Photo courtesy of Jody Wood.

“In addition to being a personal milestone, it represents a level of recognition that is more widely seen than most of the press coverage I’ve had in the past,” she said. “Even more notable is that The Times is more frequently covering artists working with social practice, which has operated on the margins of the ‘art world’ for decades. In its earlier days, social practice represented an artistic discipline that resisted the lure of the art market, even at times counteracting and disrupting it.

“Now it is a legitimate pathway into the art market, for better or worse,” she said. “Regardless of the recognition that the field does or doesn’t get, I find it to be a deeply meaningful and needed practice with our society at large.”

Melissa Mednicov

In her most recent book, Associate Professor of Art History Melissa L. Mednicov gives readers a look into the work of Jewish artists, dealers, institutions, and collectors in New York City during the ’60s and how their identity was molded so that they would fit into societal expectations.

“Jewish American Identity and Erasure in Pop Art” is Mednicov’s second book. It follows her first book, “Pop Art and Popular Music: Jukebox Modernism,” and was released earlier this year by Routledge, a leading academic publisher.

“As I worked on my first book, I started to see many references without much analysis to the Jewish American identity of many central figures within the Pop art movement in New York City,” Mednicov said. “I began to see many instances of the erasure of identity — Jewish identity was one example — and wanted to pursue further research.”

Both of Mednicov’s books bring together a variety of Pop art themes. Her first book was interdisciplinary, combining traditional art history and music theory, and addressed how music and Pop art can produce better understandings of identity within Pop art. Her second book goes further to focus on how Jewish American identity was often mentioned in relation to ’60s Pop art, but rarely analyzed.

Mednicov received a Getty Library Research Grant that enabled her to spend two weeks in the Getty Library Special Collections researching renowned art critics Harold Rosenberg and Clement Greenberg.
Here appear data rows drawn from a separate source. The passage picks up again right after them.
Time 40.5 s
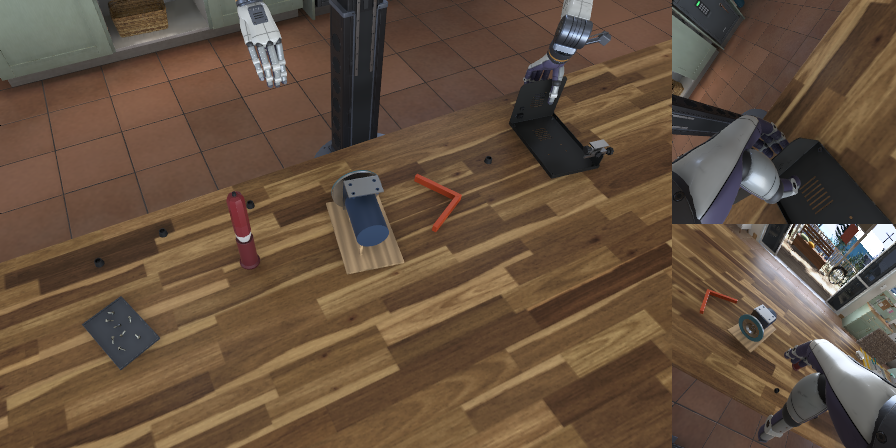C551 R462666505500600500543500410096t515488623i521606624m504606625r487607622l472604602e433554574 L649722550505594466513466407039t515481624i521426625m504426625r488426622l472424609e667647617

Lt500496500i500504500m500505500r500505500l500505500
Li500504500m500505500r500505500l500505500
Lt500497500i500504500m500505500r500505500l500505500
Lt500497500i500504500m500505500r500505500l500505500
Since the completion and submission of the book she has had the opportunity to speak with artist Audrey Flack, the internationally acclaimed painter, sculptor and pioneer of photorealism.

Photo taken by David Rios

“Jewish American Identity and Erasure in Pop Art” will have a special appeal to scholars of art history, Jewish studies, American studies, and history.
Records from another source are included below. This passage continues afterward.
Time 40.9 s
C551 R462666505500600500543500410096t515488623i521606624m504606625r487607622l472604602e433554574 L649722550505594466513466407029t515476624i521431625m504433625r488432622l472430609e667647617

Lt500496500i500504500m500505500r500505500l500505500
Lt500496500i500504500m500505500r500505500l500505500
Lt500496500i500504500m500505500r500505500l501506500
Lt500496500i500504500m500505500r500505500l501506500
“There are many forms of Jewish American identity and some, although not all, are represented by figures in my book,” she said.
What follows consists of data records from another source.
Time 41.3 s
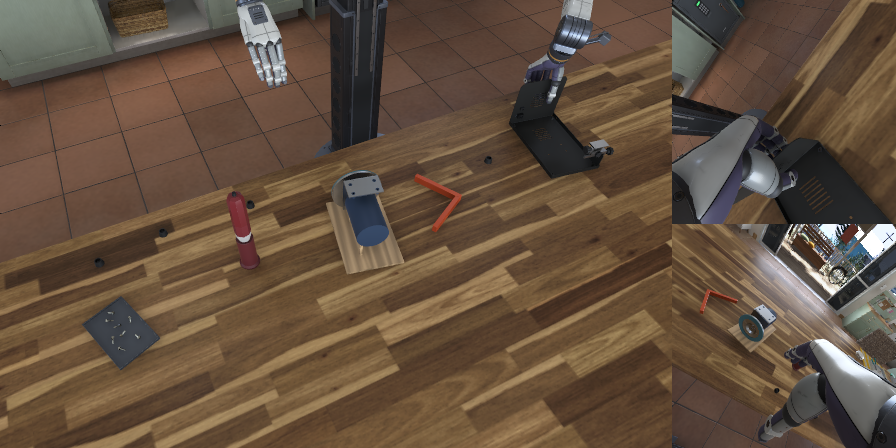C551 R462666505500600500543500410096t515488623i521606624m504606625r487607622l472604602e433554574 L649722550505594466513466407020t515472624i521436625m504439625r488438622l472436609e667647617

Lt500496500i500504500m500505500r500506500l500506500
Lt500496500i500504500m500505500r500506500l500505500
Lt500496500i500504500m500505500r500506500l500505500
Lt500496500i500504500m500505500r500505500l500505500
“The ’60s as a historical moment and Pop art both continue to resonate in contemporary history and art practices/exhibitions, and understanding how identity enters and was, at times, erased from history helps us to better understand both the historical period and the contemporary moment.

There are many forms of Jewish American identity and some, although not all, are represented figures in my book. - Melissa

“It is important to understand the history of a period, in this case the 1960s, in which many virulent forms of antisemitism were present,” Mednicov said. “As I began the completion of my manuscript in January 2022 during my faculty development leave, I was horrified, as a Jewish American, to see the increase in antisemitism in the United States and globally and its continued growth — which has made the book take on further scholarly and personal significance.”

Mednicov’s next book, “Monumental: The Art of David Adickes,” is on Texas artist David Adickes and will release in Fall 2024 from Texas A&M University Press. The book is co-written with Associate Dean of CAM and Professor of Art Michael H. Henderson and includes a photo essay by Department of Art Chair Rebecca Finley. Additionally, Mednicov writes contemporary art criticism for Glasstire.

“Jewish American Identity and Erasure in Pop Art” is available in hardcover and e-book from Routledge.